As the rough transcript was released, a Justice Department spokeswoman said officials had evaluated it and the whistleblower complaint to see whether campaign finance laws had been broken, determined that none had been and decided “no further action was warranted.”

It was not immediately clear why Barr would not go beyond that statement with a televised assertion that the president broke no laws, nor was it clear how forcefully the president’s desire was communicated. A Justice Department spokeswoman declined to comment. A senior administration official said, “The DOJ did in fact release a statement about the call, and the claim that it resulted in tension because it wasn’t a news conference is completely false.”

So, at a time after someone had already shared Ukrainian information with the Barr-micromanaged Durham investigation, after Barr had met with lawyers who were trading that access for propaganda to feed Durham, after Barr’s DOJ had scoped the whistleblower complaint to ensure it would not tie the complaint to the fully predicated criminal investigation in SDNY, after DOJ failed to turn over the complaint to FEC as required by a memorandum of understanding, after DOJ created an excuse to delay sharing the whistleblower complaint with Congress as mandated by law, after DOJ tried to hide Barr’s own involvement from Congress by overclassifying that fact … after all those overt acts that, depending on Barr’s understanding of what he got briefed way back in February and learned in multiple different ways since then, might amount to overt acts in the conspiracy SDNY has already charged Parnas and Fruman in, Barr declined to go out before cameras and comment on an ongoing investigation (which is, remember, what Jim Comey was ostensibly fired for) by publicly exonerating the President.

Instead, he had DOJ’s spox Kerri Kupec do so, in a statement that offered up excuses for why DOJ failed to connect the dots on a complaint that tied to a fully predicated investigation being conducted by SDNY.

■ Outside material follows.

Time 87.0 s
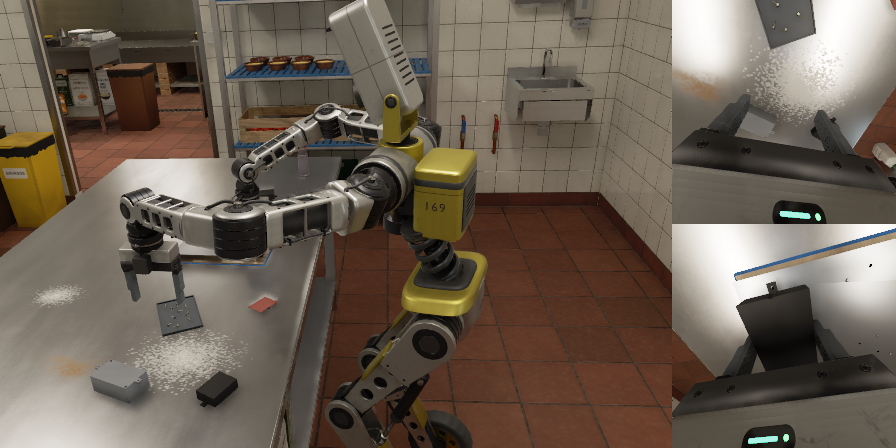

Had Barr made that public comment, with his knowledge that the subject of the complaint connected to an ongoing investigation in SDNY into the underlying information operation that led up to the President’s call, his involvement in the Durham investigation that had already been fed by that information operation, and his meeting with lawyers that helped to provide a payoff for some of that information operation, it would have been an overt act that even Barr, with his abundant flair for PR (as witnessed by this WaPo article), could not deny was an overt act in a conspiracy being investigated by his subordinates.

So instead, he had a different subordinate (there is no evidence Kupec had any knowledge of these other acts) do that.

But that is not — as portrayed by the WaPo — evidence of distance between Barr and the White House. Rather, it’s evidence that Barr recognizes his own risk of becoming an active member of the conspiracy his DOJ went to great lengths to avoid investigating.

And all that’s before Barr slinked into a meeting with Rupert Murdoch as Sean Hannity was about to become part of the conspiracy.